There was still time to just drop the whole thing and take the low road out of town and back to the desk in San Antonio. There was still time…


***

"Baby, I want to spend some time upstairs with Beatriz."

"Donnie, honey, it is one o'clock in the morning. She's sleeping."

"So, she'll wake up. I'll be gone all day tomorrow. There'll be plenty of time for her to sleep then. I've been working really hard lately, and I need a back rub."

"I can give you one. I know just how you like them."

"I want her to know how I like them. I want her to know how I like everything. You know the rules. Your time with me is coming to an end. It's your job to help me get her ready. Then it is your job to manage things until Beatriz is ready to take over for you with whoever follows her."

"That is what I'm doing, yes?"

"Yes, baby. You're doing a good job as long as you understand the way things work here."

"I do. When the time comes I will be ready to leave."

"That time's still a ways off. Now go and wake Beatriz and bring her upstairs to the room. I'm going to shower. Then I'll be up. I want her showered, too."

"Her hair also?"

"If you think so."

"I understand."

"Excellent. I love it when you understand."
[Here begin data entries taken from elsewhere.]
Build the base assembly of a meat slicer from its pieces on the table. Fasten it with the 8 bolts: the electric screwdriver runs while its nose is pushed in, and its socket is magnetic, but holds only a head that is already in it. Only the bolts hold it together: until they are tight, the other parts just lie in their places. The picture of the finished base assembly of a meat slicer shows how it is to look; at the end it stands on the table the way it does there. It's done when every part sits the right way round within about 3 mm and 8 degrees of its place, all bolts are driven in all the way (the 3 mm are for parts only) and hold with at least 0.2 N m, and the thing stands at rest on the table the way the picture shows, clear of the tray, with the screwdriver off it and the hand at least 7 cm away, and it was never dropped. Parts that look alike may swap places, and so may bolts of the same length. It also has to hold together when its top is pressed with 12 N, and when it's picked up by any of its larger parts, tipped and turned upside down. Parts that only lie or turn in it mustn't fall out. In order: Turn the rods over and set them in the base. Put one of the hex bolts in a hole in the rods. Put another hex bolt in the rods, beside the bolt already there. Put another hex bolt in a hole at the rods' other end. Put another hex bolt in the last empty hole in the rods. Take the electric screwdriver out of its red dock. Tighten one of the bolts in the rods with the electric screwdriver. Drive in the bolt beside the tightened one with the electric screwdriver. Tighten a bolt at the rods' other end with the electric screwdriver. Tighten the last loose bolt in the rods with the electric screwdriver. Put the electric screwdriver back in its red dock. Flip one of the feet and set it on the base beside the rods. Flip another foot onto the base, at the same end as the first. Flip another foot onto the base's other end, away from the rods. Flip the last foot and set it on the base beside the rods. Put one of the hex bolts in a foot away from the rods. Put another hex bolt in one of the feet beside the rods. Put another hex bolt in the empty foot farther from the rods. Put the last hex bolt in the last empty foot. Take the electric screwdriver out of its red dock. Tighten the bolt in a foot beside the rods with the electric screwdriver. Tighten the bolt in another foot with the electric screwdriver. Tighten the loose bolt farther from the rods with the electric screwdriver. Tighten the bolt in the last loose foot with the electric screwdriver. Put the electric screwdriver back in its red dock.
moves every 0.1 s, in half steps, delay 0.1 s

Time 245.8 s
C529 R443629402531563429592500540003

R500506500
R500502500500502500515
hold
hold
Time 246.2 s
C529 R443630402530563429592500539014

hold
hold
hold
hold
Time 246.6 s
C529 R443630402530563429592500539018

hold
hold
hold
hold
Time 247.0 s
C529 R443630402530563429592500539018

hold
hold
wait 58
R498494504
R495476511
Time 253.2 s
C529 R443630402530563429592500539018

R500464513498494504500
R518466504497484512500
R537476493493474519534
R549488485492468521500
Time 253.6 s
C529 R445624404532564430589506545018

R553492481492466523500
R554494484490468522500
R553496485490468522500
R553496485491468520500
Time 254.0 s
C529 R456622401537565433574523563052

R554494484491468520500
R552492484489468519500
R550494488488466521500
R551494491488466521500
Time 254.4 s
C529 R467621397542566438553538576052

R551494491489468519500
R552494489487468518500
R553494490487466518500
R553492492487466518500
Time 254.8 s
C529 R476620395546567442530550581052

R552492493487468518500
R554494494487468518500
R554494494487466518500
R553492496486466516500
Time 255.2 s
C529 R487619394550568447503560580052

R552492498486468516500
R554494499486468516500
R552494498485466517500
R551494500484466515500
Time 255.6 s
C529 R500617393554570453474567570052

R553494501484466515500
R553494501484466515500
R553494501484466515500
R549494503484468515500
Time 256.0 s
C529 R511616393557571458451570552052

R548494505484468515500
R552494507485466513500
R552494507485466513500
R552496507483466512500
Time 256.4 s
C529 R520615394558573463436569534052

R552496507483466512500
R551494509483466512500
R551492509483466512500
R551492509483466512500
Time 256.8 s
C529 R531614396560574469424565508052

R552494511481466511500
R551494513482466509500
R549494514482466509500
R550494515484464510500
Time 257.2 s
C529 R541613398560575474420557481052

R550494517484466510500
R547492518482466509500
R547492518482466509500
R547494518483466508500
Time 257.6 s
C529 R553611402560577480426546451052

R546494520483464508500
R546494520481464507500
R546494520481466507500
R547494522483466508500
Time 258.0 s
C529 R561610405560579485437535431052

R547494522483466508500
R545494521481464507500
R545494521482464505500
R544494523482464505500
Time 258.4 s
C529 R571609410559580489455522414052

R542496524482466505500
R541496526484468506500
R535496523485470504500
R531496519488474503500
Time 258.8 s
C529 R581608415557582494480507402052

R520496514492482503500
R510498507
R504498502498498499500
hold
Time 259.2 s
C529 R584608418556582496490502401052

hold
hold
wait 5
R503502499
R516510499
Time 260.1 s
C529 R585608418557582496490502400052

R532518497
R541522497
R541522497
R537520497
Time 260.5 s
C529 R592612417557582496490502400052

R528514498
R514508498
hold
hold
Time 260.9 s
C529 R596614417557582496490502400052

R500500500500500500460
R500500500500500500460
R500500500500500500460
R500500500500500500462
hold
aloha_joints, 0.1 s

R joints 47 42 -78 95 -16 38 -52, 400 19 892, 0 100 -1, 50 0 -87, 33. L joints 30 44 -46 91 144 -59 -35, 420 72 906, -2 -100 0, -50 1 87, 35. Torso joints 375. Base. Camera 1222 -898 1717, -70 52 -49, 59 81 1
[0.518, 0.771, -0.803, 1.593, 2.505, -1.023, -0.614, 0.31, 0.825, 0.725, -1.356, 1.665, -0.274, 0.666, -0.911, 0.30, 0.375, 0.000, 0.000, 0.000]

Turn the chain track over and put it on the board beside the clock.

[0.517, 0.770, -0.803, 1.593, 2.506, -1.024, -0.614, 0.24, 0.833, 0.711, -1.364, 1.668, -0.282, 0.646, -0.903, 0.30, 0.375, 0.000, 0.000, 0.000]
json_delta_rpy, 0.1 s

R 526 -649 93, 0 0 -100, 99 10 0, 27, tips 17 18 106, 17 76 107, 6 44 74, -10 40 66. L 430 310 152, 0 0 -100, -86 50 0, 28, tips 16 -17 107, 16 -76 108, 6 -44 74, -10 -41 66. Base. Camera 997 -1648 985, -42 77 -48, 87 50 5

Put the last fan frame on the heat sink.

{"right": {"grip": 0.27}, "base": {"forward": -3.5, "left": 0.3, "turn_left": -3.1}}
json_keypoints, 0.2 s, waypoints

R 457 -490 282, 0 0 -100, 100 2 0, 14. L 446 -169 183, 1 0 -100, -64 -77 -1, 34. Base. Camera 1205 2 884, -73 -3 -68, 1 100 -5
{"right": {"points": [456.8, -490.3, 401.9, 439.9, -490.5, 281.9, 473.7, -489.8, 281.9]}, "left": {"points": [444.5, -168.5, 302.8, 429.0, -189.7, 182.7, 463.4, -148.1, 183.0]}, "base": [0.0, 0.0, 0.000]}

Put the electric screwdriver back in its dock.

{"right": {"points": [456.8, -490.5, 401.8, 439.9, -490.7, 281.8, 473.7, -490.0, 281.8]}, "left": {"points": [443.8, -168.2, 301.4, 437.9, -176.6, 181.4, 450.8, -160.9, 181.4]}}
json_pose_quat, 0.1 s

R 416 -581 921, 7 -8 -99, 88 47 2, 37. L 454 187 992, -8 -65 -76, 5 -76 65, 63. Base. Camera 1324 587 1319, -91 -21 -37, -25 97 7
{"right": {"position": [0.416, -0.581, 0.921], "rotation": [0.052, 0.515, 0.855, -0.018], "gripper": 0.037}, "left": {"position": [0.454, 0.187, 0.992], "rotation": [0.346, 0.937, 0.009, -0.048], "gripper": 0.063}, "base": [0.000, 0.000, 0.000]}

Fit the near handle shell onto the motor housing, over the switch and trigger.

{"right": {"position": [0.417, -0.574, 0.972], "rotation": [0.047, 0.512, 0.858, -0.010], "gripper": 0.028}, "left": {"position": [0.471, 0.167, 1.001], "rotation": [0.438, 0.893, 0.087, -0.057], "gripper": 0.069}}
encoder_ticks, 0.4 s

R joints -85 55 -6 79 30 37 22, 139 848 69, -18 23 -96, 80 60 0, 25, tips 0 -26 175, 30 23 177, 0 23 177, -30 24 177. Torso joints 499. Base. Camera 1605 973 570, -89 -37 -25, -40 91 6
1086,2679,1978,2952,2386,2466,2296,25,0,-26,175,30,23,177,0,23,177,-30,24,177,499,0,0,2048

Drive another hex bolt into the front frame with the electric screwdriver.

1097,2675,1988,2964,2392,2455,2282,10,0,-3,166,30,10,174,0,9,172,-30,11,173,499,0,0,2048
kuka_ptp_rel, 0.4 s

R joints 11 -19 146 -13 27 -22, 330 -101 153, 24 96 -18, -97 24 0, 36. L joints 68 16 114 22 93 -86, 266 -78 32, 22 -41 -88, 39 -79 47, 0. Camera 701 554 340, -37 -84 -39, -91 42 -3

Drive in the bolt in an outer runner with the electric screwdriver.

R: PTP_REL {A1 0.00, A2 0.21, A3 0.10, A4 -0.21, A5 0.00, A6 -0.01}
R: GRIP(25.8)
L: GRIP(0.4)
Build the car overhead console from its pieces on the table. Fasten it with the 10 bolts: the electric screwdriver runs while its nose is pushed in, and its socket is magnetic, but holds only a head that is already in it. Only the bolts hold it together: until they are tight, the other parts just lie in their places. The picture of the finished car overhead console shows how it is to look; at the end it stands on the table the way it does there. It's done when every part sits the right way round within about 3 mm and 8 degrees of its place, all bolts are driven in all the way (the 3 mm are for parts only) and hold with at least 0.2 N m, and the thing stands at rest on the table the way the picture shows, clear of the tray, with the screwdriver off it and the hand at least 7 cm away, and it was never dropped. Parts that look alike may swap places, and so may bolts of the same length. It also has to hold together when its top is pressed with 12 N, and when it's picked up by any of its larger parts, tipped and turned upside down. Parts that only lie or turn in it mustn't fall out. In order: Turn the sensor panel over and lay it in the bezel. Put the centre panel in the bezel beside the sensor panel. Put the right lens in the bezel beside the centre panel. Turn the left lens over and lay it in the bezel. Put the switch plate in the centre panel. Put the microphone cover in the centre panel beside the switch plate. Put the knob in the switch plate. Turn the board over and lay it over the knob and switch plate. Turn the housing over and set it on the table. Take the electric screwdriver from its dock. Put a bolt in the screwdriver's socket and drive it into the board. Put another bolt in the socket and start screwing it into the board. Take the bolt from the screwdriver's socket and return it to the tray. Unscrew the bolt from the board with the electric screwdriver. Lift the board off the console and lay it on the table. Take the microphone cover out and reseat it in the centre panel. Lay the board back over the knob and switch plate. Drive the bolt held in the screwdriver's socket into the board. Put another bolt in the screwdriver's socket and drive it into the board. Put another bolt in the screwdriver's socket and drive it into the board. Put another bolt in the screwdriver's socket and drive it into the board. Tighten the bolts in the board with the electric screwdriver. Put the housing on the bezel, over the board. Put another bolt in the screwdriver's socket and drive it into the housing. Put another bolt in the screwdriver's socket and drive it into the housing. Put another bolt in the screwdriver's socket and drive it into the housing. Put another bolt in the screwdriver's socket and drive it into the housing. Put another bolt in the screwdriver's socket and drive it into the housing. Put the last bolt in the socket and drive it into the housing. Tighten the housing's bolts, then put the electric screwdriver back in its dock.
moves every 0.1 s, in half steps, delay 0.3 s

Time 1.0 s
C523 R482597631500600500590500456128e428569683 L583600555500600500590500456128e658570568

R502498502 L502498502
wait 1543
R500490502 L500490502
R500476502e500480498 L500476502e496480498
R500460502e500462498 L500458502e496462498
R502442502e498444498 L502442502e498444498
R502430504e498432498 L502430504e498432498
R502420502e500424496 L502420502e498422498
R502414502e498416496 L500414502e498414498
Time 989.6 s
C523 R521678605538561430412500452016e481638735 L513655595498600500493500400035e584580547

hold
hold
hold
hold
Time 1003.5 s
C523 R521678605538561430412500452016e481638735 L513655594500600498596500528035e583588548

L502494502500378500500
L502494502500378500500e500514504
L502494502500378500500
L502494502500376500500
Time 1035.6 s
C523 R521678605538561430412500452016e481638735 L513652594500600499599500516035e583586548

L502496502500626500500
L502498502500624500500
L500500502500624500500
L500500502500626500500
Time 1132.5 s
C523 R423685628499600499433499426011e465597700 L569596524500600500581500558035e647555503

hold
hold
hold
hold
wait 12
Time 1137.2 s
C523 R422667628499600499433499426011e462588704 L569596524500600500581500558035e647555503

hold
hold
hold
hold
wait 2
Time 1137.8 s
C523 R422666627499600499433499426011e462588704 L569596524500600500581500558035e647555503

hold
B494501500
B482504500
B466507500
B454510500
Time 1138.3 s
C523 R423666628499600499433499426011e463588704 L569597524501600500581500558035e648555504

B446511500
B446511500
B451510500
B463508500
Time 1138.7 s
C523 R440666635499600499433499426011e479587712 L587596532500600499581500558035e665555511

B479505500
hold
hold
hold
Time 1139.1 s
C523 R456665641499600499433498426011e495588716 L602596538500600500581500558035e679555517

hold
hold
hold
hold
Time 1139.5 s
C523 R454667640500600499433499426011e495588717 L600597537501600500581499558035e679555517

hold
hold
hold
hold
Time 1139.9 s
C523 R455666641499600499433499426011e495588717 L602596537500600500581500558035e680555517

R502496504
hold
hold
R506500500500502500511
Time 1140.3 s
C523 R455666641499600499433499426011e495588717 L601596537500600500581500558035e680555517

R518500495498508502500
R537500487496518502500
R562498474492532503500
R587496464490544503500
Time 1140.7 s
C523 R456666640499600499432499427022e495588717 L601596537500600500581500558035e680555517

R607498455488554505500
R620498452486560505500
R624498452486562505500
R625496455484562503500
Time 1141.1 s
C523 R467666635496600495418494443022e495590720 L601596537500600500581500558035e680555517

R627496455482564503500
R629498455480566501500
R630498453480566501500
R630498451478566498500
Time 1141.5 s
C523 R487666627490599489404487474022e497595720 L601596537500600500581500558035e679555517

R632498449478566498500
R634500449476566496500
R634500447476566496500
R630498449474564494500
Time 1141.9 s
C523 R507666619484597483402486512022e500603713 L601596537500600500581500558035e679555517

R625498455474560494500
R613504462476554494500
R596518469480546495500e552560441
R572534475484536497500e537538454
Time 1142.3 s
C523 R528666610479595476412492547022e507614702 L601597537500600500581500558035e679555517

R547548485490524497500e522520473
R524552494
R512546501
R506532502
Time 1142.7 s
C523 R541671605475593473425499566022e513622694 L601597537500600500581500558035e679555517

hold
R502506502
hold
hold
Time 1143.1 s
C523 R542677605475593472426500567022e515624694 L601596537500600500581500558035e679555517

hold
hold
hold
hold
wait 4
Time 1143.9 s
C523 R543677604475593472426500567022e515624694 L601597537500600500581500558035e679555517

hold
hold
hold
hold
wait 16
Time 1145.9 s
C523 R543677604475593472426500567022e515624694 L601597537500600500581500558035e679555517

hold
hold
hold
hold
"I did good telling you about the woman in the nail place, yes?"

"You did good… maybe very good depending on what fingerprints we find on that bottle of nail polish I bought from Viang."

"Marooned on a Desert Isle. That is what she chose. Women notice things like that."

"Marooned on a Desert Isle," echoed Donald Greenfield, running his hand over Constanza's firm breasts and down her lean, cocoa body to the smoothly waxed mound between her thighs. "We shall see what tales our little bottle has to tell us."